Settlement reached in ‘living trust mill’ suit

American Equity Investment Life Insurance has settled a class action for $16.4 million over abusive annuity sales.
JUL 21, 2008
By  Bloomberg
American Equity Investment Life Insurance Co. of Des Moines, Iowa, has settled a class action in a Kentucky state court over abusive annuity sales. This $16.4 million settlement will provide relief to as many as 24,000 people who bought the annuities between Jan. 1, 1997 and Dec. 31, 2007. William F. McMurry, an attorney at McMurry and Associates of Louisville, Ky., was the plaintiffs’ lead counsel. According to the suit, Panter v. Tackett, et al., the annuities were sold to the elderly, often with 20-year surrender periods, as part of a living trust. Plaintiffs said that American Equity was running a “living trust mill,” in which agents worked with a marketing firm and local attorneys to persuade senior citizens to buy the trusts out of fear that their assets would end up in probate.

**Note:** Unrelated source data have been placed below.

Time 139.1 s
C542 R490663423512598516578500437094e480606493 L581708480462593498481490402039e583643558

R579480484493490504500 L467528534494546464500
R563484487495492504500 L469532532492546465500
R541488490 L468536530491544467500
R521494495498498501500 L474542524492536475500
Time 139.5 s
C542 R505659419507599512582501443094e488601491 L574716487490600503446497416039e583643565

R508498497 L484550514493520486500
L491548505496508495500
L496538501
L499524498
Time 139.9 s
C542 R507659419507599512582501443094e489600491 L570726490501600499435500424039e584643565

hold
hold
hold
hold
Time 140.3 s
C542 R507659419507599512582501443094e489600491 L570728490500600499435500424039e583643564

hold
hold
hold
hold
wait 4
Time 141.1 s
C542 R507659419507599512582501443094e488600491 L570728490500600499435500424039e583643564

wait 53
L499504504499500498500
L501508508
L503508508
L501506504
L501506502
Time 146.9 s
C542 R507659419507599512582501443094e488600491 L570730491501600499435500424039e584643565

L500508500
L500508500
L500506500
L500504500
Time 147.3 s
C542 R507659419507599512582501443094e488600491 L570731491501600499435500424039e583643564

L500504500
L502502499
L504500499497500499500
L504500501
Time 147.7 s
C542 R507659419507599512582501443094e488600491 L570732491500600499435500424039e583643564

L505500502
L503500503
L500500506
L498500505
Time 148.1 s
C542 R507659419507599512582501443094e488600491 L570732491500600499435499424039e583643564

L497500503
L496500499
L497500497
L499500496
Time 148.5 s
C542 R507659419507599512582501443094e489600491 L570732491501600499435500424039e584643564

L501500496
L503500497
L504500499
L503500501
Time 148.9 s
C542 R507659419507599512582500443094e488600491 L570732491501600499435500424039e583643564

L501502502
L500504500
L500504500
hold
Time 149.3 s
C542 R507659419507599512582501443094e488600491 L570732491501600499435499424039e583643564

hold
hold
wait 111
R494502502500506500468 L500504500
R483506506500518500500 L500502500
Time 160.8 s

Once the clients bought the trust, agents would then masquerade as attorneys to encourage the victims to sell their investments and buy deferred annuities from American Equity, plaintiffs alleged. Under the settlement, plaintiffs will receive payments if they annuitize, with a 2.4% bonus added to the policies’ value. Surrender fees will be waived for those who annuitize immediately. The carrier said it would no longer sell the annuities when it knew the sales leads were generated through the marketing or sale of living trusts. The company also agreed that any plaintiffs who submit a claim form and who were at least 79 at the time of purchase will be able to withdraw up to 25% of the policy’s value annually for the next four years, free of penalties.